In some cases, they also face solvency questions, and are far from achieving the socio-political consensus needed to get their economic houses in order.



To state the obvious, this contrast between Germany and its neighborhood is very awkward. It fuels endless internal and external tensions, encourages finger pointing, and promotes a loud and disruptive blame game. And all of this distracts attention from the need to compete in a rapidly changing global economy.



The longer all of this persists, the more it tears at the fabric of European unity. Accordingly, European officials need to continue to make steadfast progress in three major areas:



· Improve individual countries’ domestic policy mix in a manner that targets debt sustainability through both growth promotion and deficit reduction, especially in the most vulnerable peripheral economies;


· Enhance the eurozone’s internal financial circuit breakers to reduce the risk of disruptive financial feedback loops and destabilizing multiple equilibria; and


· Strengthen the eurozone’s institutional underpinnings, as well as its mechanisms for policy coordination and peer review.



None of these steps is easy; and they are certainly not automatic. Moreover, to maximize their effectiveness, they must be implemented simultaneously; indeed, this is a situation in which one plus one plus one equals more than three. And this will not happen unless two other, even more controversial steps are taken.
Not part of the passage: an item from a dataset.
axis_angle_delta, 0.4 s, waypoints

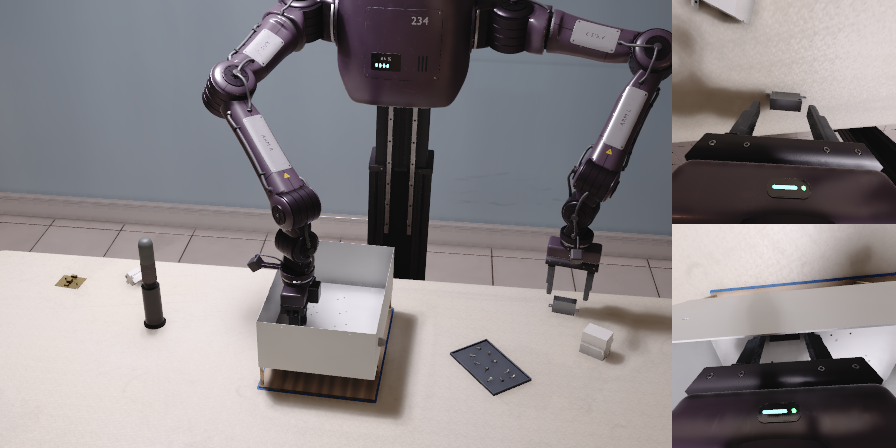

First, Germany must play an even larger role in conducting and coordinating the eurozone’s policy responses. I know that many Germans are uncomfortable with this. But there is no workable alternative for Europe’s well-being – and, therefore, that of Germany.



The European Union’s institutions still lack the authority and credibility needed to take on this role. The European Central Bank does not possess the proper structural policy tools, and it has already been forced to bear burdens that, arguably, are beyond its strictly defined mandate. And there is no other economy that comes close to Germany in size, influence, and economic and financial health.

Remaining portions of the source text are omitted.